Wednesday, April 29, 2009

Phylogenetics, by Joe Felsenstein

Luke J. Harmon and Dan Rabosky recently e-enterviewed Joe Felsenstein. Here are some interesting points:
Luke: What are the most exciting recent developments in systematics / comparative methods?

Joe: The availability of genome-scale information is certainly one. The arrival of a generation of young researchers who are comfortable with statistical and computational approaches is another. But the most important development is reflected in recent work on coalescent trees of gene copies within trees of species. What this does is tie together between-species molecular evolution and within-species population genetics. Those two lines of work have been developing almost independently since the 1960s. But now, with population samples of sequences at multiple loci in multiple related species, they are coming back together. This is not another Modern Synthesis, but it is a major event that needs a name. How about the "Family Reunion"? Long-estranged relatives who have not been in touch are getting together.

(...)

Luke: What do you think about the current trend in phylogenetics (and, lately, comparative biology) towards Bayesian approaches?

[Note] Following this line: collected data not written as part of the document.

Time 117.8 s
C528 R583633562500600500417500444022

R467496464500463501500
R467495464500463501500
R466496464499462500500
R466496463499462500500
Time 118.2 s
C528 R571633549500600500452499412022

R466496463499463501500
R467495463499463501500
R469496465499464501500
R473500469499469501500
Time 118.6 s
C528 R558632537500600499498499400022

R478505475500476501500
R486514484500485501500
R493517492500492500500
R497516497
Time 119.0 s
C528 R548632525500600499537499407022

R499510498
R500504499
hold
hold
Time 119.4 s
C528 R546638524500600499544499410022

Joe: I am a curmudgeon on this, in that Bayesian approaches do not feel right to me. So I have been resisting them. Bayesians were unhappy with the treatment of Bayesian Inference in my book, in that I did not give them four chapters, the last of which ended by declaring victory. I think we're all Bayesians when we come to cross the street, balancing evidence of approaching cars against our priors. But that's where one of the criticisms of Bayesianism comes in -- do we all have the same priors? Is there necessarily a single prior that you can use that will be broadly acceptable to your readership? If not, then maybe the reader of the paper should instead be given the likelihood curve so they can apply their own prior to it. For phylogenies, priors giving equal probability to all topologies (or to all labeled histories) would be noncontroversial. But the part of the prior that puts distributions on branch lengths could be wildly controversial. There is also the issue of whether some things, such as whether the sun will rise tomorrow morning, really should have a prior.

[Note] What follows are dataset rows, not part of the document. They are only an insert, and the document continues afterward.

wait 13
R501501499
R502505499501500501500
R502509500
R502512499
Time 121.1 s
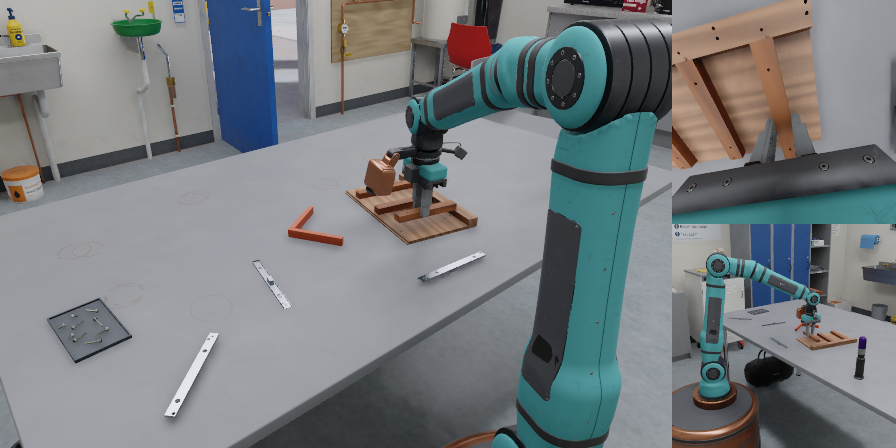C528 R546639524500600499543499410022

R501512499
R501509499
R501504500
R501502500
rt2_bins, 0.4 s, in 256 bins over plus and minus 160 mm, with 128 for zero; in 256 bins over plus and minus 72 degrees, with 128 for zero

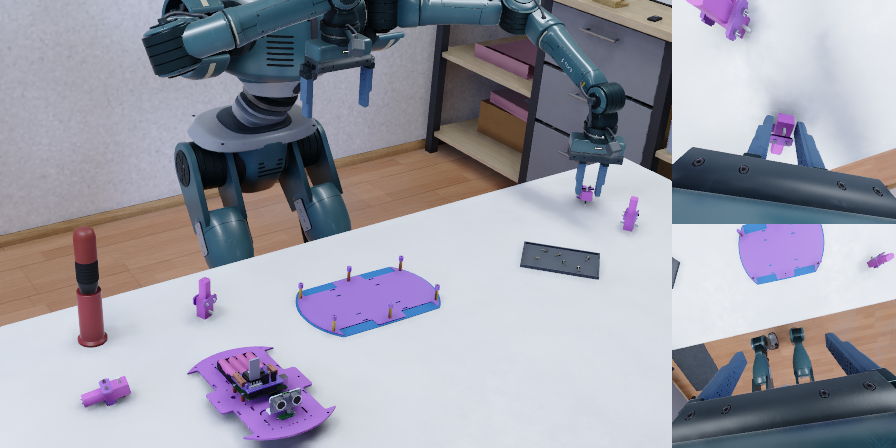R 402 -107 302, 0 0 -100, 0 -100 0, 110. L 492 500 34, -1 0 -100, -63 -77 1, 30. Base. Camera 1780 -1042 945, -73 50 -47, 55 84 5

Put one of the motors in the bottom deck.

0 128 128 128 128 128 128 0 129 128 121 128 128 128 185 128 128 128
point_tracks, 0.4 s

People should be Bayesians if that fits with their philosophy of doing science. But not just because a Bayesian program happens to run faster than a non-Bayesian one. They should also realize that we will continue to have both Bayesians and non-Bayesians. Biologists sometimes think that this controversy emerged in their field and will be settled there -- that one more really good argument and everyone will become a Bayesian. They might not be aware that Bayesian arguments have been around since 1764. There is no new decisive argument that's going to arise in our field.

The issue to contemplate is the priors, not the details of MCMC techniques. We have not yet seen a case where an important conclusion depends strongly on what prior you assume. Perhaps we never will, but if a case like that arises, and causes trouble for Bayesian approaches, people should not be too surprised.

The commentaries are also very enlightening.